Most platforms combine collaborative and content-based filtering systems to make recommendations. Netflix is a good example of a hybrid recommender algorithm. The platform suggests films and series by comparing the watching and searching habits of similar users and combining it with content that a particular user has rated highly.

Some other platforms use session-based algorithms to make recommendations in real-time. For instance, if a user purchased a smartphone last time, and now starts a new session to buy a book, data on the previous purchase are irrelevant to the app to make a book recommendation. So, this method relies on a sequence of recent interactions to suggest buying ideas.

Problems in the system

Within a decade, these algorithms, now embedded in most applications, have metamorphosed into intelligent recommenders telling us what’s trending, what to buy, where to go on holiday, and which shows to watch. While algorithmic decision-making is useful in some cases, their use is problematic when applied to social settings.
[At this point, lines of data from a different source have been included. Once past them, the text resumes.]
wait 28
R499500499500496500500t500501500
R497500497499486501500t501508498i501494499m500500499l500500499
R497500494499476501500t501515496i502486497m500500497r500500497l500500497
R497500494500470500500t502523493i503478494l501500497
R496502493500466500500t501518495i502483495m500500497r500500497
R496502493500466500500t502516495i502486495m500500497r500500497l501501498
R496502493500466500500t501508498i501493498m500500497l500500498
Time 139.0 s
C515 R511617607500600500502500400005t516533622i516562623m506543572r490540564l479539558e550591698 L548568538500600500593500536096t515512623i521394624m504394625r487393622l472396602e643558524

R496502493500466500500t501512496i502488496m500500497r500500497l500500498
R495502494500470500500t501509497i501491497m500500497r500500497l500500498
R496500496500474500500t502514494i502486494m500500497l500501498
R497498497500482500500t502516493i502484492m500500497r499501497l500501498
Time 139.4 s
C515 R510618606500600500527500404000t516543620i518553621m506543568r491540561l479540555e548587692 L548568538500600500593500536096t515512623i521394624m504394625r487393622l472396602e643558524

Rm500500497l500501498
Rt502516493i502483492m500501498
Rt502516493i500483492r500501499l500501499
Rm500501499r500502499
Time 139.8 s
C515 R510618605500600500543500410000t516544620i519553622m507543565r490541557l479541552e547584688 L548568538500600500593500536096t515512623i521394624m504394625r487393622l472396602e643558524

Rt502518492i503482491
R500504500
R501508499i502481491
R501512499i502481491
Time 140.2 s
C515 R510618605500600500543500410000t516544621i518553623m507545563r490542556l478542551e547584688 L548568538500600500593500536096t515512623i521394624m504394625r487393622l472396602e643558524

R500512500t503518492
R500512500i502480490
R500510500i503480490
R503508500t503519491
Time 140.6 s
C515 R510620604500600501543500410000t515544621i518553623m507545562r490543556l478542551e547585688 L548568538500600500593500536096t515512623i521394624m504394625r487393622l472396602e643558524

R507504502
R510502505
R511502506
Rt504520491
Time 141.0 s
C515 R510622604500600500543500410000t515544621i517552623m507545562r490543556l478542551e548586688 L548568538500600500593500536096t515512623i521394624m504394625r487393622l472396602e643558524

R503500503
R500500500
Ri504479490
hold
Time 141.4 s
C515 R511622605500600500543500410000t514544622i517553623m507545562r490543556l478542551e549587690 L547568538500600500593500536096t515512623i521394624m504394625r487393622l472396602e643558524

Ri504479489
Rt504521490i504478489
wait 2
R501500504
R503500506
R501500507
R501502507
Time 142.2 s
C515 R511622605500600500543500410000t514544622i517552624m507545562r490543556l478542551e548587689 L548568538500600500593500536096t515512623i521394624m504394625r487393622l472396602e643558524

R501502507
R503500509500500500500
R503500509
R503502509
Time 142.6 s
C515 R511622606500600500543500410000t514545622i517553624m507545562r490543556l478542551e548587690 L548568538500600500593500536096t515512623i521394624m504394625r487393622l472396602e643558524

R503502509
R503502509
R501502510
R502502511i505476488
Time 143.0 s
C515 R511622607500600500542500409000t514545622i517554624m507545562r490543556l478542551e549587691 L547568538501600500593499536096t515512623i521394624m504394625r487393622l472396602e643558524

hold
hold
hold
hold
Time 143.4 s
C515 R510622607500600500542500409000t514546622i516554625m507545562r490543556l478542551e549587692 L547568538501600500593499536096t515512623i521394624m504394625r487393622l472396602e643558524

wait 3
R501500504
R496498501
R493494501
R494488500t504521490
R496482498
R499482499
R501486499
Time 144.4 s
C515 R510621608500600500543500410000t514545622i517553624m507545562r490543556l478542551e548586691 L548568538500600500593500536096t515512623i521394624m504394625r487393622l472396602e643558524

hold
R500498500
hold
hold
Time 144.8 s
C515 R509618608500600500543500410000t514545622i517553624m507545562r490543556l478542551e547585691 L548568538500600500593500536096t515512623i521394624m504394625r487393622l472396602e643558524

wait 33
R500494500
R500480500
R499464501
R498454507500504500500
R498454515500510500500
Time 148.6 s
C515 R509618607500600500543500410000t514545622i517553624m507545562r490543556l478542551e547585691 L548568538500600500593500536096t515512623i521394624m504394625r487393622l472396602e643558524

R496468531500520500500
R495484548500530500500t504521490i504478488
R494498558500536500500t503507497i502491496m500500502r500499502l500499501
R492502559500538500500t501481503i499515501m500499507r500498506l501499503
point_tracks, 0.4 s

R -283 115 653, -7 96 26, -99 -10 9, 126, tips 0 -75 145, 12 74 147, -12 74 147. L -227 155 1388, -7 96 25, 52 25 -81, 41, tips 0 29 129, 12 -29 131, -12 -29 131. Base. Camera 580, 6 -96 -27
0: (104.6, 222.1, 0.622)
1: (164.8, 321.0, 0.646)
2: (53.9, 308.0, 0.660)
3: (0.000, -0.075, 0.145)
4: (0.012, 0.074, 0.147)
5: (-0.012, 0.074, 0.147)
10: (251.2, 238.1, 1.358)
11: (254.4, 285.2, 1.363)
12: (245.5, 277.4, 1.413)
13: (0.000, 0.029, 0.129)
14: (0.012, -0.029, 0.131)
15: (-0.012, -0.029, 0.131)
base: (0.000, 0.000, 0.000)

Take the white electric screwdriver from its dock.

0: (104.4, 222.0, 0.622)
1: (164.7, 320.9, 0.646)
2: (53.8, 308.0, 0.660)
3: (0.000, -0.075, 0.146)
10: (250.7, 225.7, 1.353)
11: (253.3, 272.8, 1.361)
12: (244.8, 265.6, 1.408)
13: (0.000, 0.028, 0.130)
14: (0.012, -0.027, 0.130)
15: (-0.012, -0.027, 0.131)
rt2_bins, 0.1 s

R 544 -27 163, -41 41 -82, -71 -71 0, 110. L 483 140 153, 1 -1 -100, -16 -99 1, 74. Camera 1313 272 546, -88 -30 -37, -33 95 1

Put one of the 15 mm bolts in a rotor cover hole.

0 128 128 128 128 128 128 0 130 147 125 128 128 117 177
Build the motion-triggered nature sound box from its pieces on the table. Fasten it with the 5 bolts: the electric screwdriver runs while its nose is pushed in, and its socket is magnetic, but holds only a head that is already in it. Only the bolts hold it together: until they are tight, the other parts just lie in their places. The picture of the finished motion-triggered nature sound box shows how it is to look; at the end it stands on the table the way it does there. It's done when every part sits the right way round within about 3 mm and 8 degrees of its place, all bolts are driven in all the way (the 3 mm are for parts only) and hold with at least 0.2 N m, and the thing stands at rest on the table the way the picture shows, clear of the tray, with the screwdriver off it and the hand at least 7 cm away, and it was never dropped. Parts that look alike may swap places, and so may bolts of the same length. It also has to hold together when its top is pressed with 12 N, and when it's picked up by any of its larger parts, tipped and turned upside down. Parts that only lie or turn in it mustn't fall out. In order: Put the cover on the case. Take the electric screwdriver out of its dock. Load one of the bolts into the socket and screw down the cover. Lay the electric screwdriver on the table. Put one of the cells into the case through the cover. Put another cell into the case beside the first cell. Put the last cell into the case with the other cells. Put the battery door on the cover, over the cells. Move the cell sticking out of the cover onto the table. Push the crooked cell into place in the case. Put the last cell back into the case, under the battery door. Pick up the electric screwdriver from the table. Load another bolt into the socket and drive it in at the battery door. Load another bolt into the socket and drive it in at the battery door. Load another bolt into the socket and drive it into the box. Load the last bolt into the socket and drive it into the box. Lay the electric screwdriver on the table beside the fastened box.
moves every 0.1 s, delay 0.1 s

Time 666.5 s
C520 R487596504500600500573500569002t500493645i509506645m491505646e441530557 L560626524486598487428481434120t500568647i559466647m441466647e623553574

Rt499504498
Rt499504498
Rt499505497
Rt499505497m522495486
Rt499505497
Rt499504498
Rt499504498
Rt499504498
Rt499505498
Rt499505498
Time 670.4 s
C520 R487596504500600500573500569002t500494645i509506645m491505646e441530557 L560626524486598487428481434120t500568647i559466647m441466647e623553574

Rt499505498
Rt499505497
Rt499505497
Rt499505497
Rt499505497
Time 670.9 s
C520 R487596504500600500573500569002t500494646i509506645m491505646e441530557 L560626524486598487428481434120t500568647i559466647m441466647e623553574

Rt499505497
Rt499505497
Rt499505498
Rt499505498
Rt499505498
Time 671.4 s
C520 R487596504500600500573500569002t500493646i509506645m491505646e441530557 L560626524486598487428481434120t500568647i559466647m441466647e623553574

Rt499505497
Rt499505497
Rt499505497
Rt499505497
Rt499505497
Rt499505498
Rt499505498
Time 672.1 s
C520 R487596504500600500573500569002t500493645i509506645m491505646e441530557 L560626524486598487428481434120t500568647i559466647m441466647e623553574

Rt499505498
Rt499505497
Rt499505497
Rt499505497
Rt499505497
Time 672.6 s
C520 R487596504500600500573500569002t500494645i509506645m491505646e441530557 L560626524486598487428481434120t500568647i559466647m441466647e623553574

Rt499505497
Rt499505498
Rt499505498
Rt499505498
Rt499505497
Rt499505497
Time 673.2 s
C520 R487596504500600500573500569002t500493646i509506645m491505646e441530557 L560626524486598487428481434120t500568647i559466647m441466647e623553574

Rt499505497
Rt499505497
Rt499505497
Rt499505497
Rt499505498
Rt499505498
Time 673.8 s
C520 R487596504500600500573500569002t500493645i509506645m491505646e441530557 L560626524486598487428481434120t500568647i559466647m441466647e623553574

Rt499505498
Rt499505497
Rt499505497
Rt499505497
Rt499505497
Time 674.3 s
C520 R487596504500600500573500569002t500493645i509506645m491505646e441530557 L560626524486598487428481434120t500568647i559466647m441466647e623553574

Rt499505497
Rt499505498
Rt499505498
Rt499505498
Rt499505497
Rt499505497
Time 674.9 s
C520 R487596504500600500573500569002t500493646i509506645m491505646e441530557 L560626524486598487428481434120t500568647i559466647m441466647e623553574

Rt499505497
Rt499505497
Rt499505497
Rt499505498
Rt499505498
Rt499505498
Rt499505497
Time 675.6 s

In 2017, some teachers in the U.S. state of Texas sued a multinational firm, SAS Institute, after the company’s proprietary algorithm was used by schools in Houston to judge teachers’ skills based on their students’ standardised test scores. The teachers complained that the company’s Educational Value-Added Assessment System, or EVAAS, ranked them low without giving a good reason. And they had no way to check whether the algorithm was fair or not, as the SAS Institute did not disclose how its rating system worked.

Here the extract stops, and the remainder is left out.